4 out of 5
Lobster Johnson – or LoJo, to those of us who’ve gotten to know the man – was a wonderfully quirky oddity from the early Hellboy books, vibing with Mike’s madly enigmatic blend of pulp and myth-usurping world-building to create a character who was almost instantly like a surprise celebrity cameo. Who was this guy? What was with his hilarious lobster claw-branding shtick? And as the references were dotted in here and there, and his actual relevance in the HB / B.P.R.D. lore grew (Mignola and crew mindful to never spoil much about the guy’s identity or background), so did LoJo’s general awesomeness and appeal. You could claim a mixture of fan service and wish fulfillment that eventual brought him into his own miniseries – The Iron Prometheus – but Mignola is also exhaustive with his creations in that nothing is truly ever extraneous: while I’ve been sort of annoyed at different points at the extent of this – with one-line characters or events ‘suddenly’ incredibly important details – the way LoJo eventually fit in to things (and the way Iron Prometheus flows into B.P.R.D. stories which would follow pretty closely after) was immensely satisfying. He earned this mini-series.

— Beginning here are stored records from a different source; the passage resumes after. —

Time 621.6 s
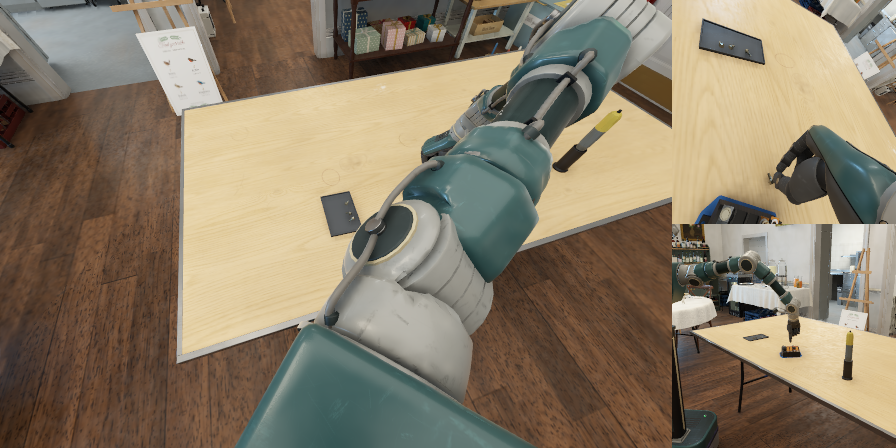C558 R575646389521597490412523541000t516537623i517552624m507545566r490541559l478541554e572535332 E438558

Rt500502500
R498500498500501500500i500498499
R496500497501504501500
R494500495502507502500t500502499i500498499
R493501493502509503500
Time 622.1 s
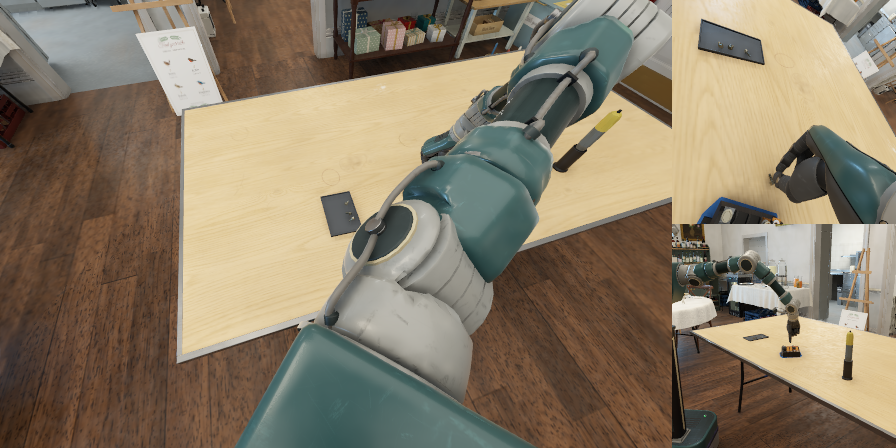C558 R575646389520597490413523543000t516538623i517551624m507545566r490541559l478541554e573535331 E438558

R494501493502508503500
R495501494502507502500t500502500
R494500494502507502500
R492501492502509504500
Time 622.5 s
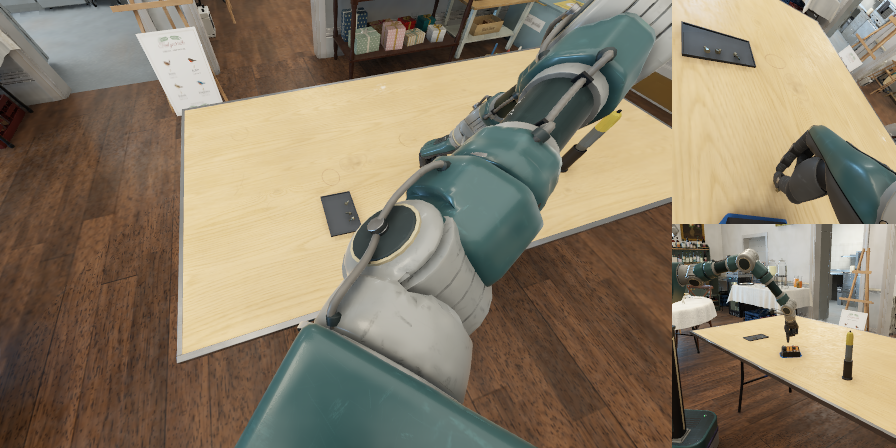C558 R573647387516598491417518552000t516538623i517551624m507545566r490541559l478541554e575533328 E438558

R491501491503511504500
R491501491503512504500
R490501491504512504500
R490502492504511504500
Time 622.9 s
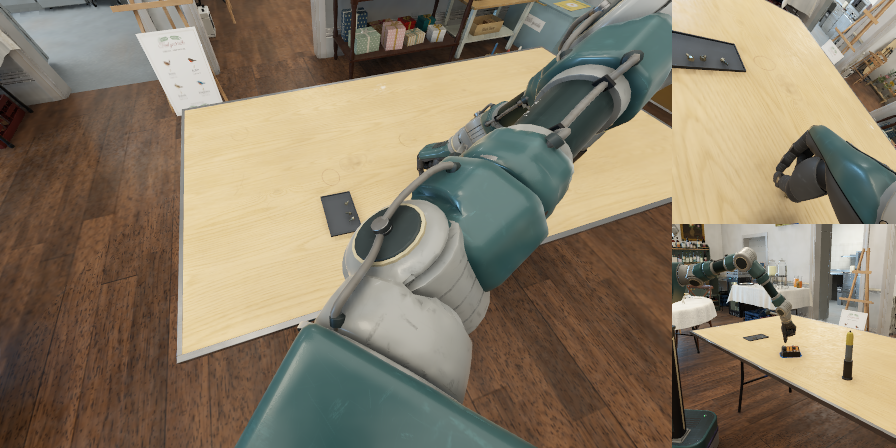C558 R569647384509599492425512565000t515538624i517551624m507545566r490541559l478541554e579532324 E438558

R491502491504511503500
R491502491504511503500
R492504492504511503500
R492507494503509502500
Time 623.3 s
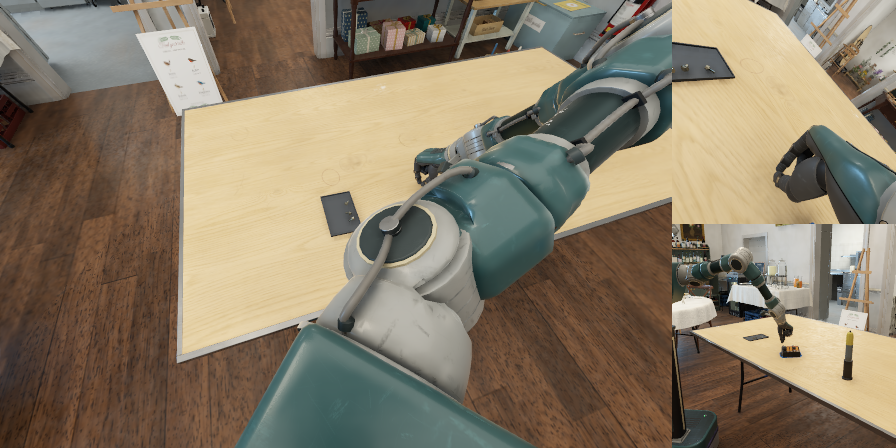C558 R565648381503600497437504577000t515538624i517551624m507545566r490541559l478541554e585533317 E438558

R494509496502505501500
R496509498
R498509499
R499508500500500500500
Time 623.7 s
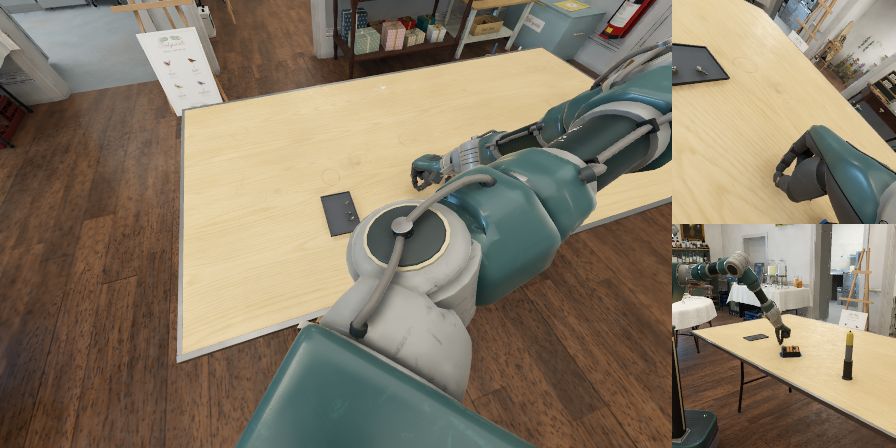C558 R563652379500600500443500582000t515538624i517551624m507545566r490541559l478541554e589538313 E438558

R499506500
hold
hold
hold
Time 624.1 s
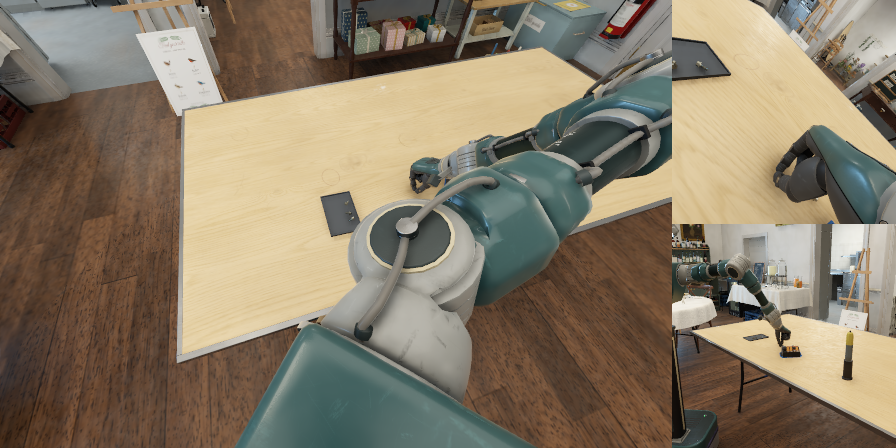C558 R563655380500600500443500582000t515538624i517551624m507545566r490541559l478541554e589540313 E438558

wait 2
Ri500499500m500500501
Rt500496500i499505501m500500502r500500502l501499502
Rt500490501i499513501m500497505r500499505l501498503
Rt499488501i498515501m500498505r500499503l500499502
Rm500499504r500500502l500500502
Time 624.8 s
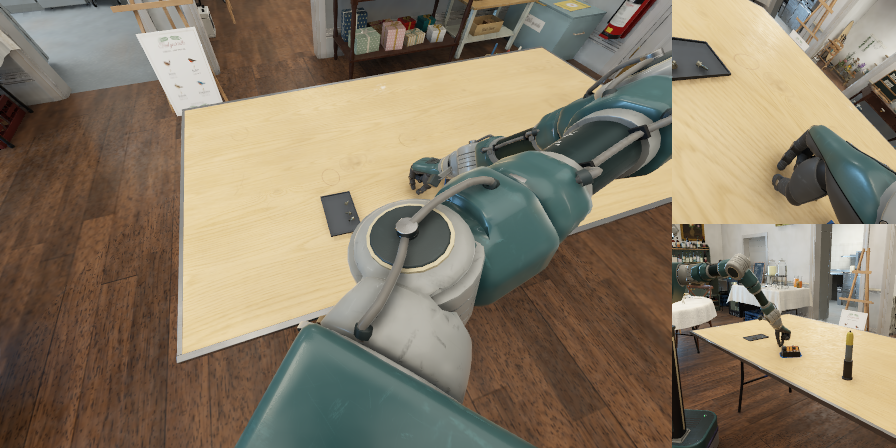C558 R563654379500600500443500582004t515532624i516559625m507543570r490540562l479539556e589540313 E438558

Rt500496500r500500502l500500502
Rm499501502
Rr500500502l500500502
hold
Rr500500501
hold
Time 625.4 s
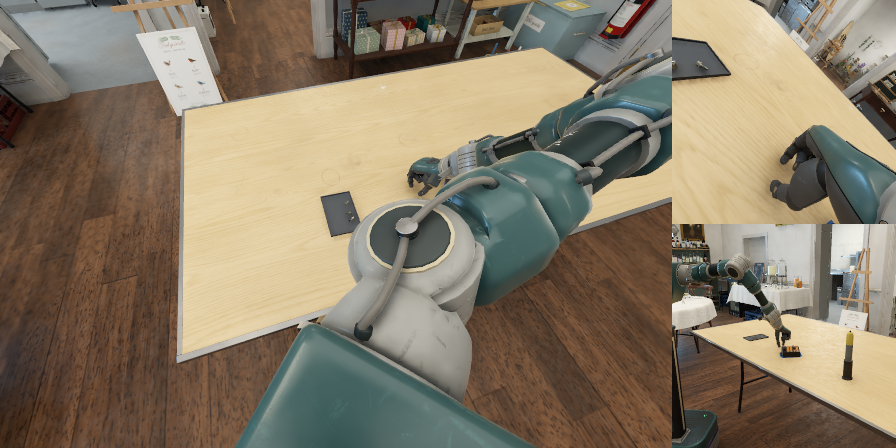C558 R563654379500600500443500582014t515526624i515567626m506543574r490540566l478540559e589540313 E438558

Still, there are some growing pains. It’d been a while, at this point in time, since Mike had written a series in the punchier vein of Johnson; the narrative of the Mignolaverse had gotten much more complex and dense, leaving this kind of stuff for one-shots and minis. A five issue book with a character who’d otherwise only even been an there-and-gone reference makes the opening issues feel like they’re trying a bit too hard, just checking off pulp cliches and going for broke on the tone. It’s fun – and Jason Armstrong’s art is perfect, his line a bit more loosey-goosey than Mike’s and Armstrong not afraid to let his own streamlined designed inclinations overtake / inform Guy Davis’ or Mike’s influences – and satisfies on the stoic vigilante front, but it reads like it’s in a blindfolded sprint: you start running without really knowing where you’re going.
Past the midway point, though, Mike and Jason hit a nice equilibrium: characters are established, and we’ve got Nazis questing after occult power sources which a brain-in-a-jar was working on… and then later on you get Nazi submarines and the whole thing has found a pretty fantastic rhythm. As with B.P.R.D., John Arcudi would come along to build better things off of this foundation, but this time, Mike had set the stage pretty effectively, just taking a couple of issues in-series to get his sea legs back on the top-down style of hijinks a character like LoJo needs.